Today, Hannah Arendt’s observations can be taken even further, as it is clear that the orders from Berlin were also softened in relation to the Jews in Denmark. It turns out that even leading Nazis in Berlin and Copenhagen needed the local understanding and support that would give the crime an aura of necessity and justice. Without this even the most hardened Nazis shrank back. Public participation was therefore not only a practical condition for the implementation of the project; its support was also a prerequisite for leading Nazis’ daring to set atrocities in motion. Even these experienced Nazis with blood on their hands ( e.g. Eichmann, Himmler, Ribbentrop) could not or would not go all the way alone. Even they depended on the understanding and support of the project, which was absolutely missing in Denmark. Without it they faltered, and extermination of the Jews came to appear as a goal; that had to be weighed against other, more practical considerations.
The leading Nazis’s complicity in making the flight of Denmark’s Jews to Sweden possible suggests they were led by practical considerations.

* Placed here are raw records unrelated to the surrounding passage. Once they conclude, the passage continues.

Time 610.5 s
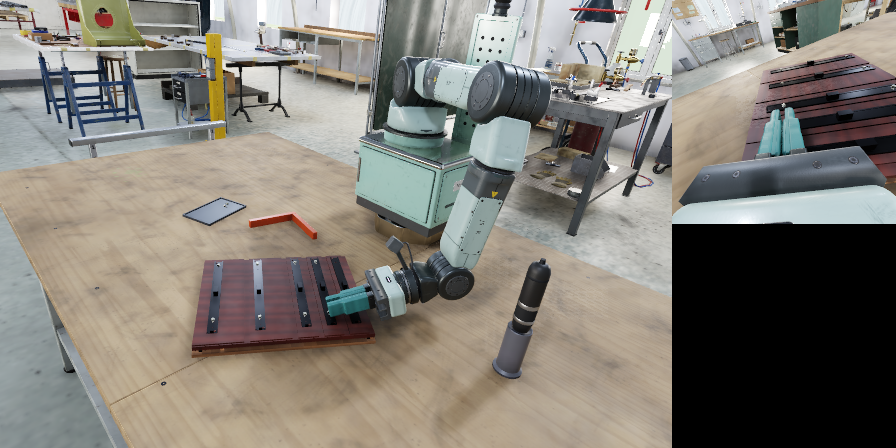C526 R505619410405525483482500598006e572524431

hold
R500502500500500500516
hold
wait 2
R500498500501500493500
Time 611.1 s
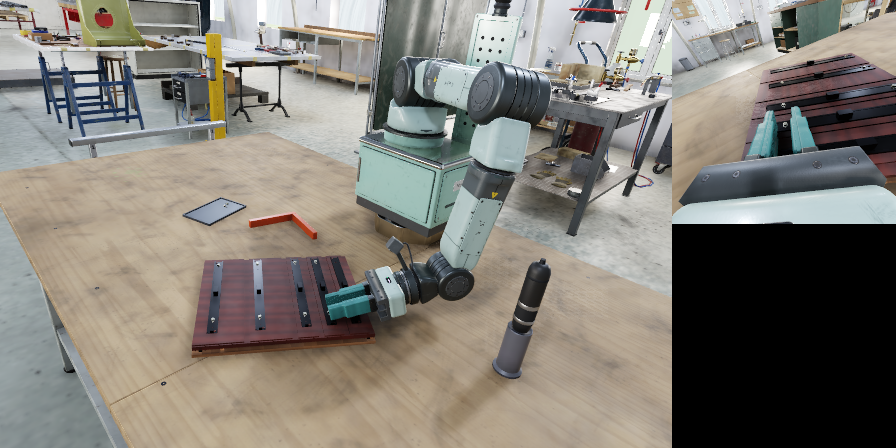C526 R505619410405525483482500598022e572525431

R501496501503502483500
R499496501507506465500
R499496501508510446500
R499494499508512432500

In the Danish context, continued cooperation with the ‘model protectorate’ and maintaining the flow or agricultural and mineral supplies weighed more heavily than the desire to annihilate the Jews.

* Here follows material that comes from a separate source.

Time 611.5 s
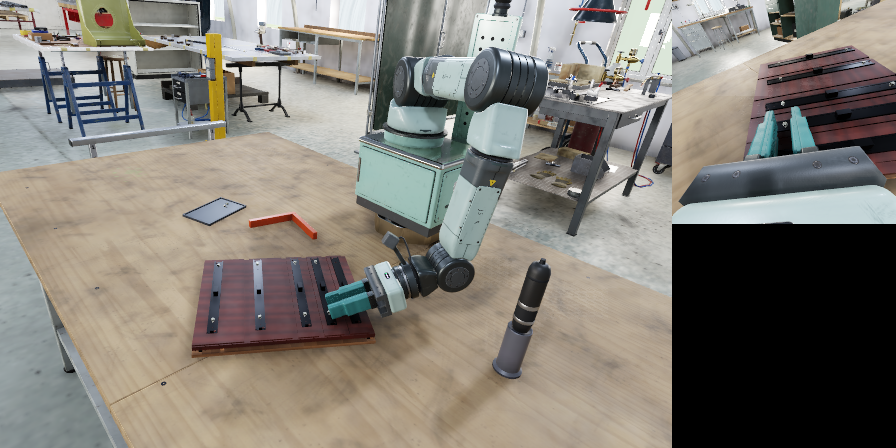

Senior Nazis involvement was not driven by personal necessity. Hatred of the different was not some primordial force that was unleashed. Rather, it was a political convenience that could be used as needed and in most occupied territories the Nazis followed their interest in pursuing this with disastrous consequences. But without a sounding board- chauvinism and the refusal to transform fears into certain knowledge- the strategy did not work. It could be countered by simple means – even by a country that was defenseless and occupied- by a persistent national rejection assumption that there was a “Jewish problem” and politicians who refuse to use suspicion of ‘the other’ as their political tool.
The escape of the Danish Jews happened because they acted on their own initiative when warned of the impending threat against them. The hesitation of the Nazi leadership in Berlin and their officials in Denmark was caused primarily by the expectation of the Danish reaction and its negative ramifications for both the ‘model protectorate’ and the continued shipment of Danish provisions to Germany. But what made this possible, before anything else, was the fact that Danish society as a whole had so quickly, so consistently, and with such determination turned against the very idea underpinning the persecution of their fellow countrymen, and mobilized with utmost unity of purpose to facilitate their rescue. Their attitude and capacity to overcome their fears was anchored in the preceding ten years of anti-totalitarian Danish politics. The miraculous escape of the Danish Jews cannot be fully understood outside that political context.